35.  Checking some of the obviously questionable values with the cursor reveals one or just a few deep stations in profiles that otherwise appear normal.
36.  And so it goes.  You can compare values from all the different variable found in GLODAP with the WOD, with a view toward identifying some trends in apparent differences.
37.  Now, with the cursor still on that apparently bad value in Panel 35, take a look at the station/sample information window on the right side of the ODV screen.

The bad value of 3.68 ml/l is at depth 2975, and recall that the two value immediately above it also looked bad.

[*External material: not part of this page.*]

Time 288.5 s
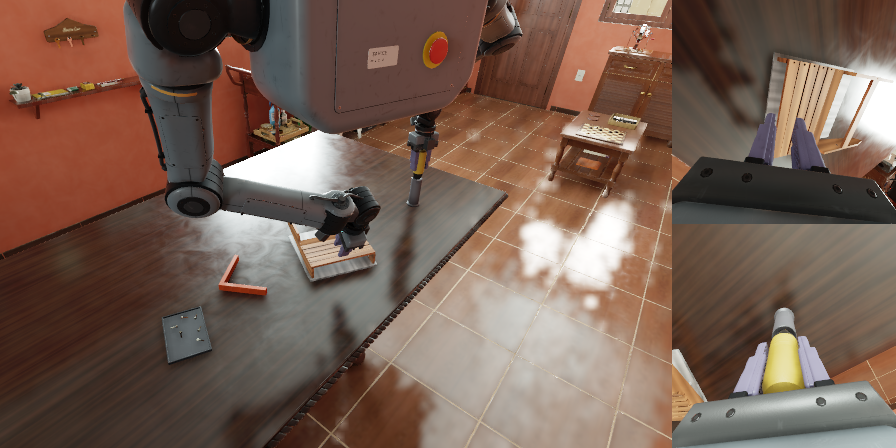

38.  Right-click on the oxygen value, and select EDIT DATA.
39.  This EDIT DATA window opens.  Block the bad values (2875 m, 2755 m and 2400 m).


40.  Set the value to 3, and click OK
41.  Check to see that the flag was changed for all 3 bad values.

Then click OK.

42.  The points are still visible.
43.  Right-click on the graphic and select REDRAW.
44.  The newly-identified bad points are not shown now (due to our quality settings in SAMPLE SELECTION CRITERIA).
45.  This introduces a general method to investigate quality in a new collection, and how to flag data points that don't appear to be good, or are at least questionable.  You should investigate other possible "benchmark" datasets for use in the same way.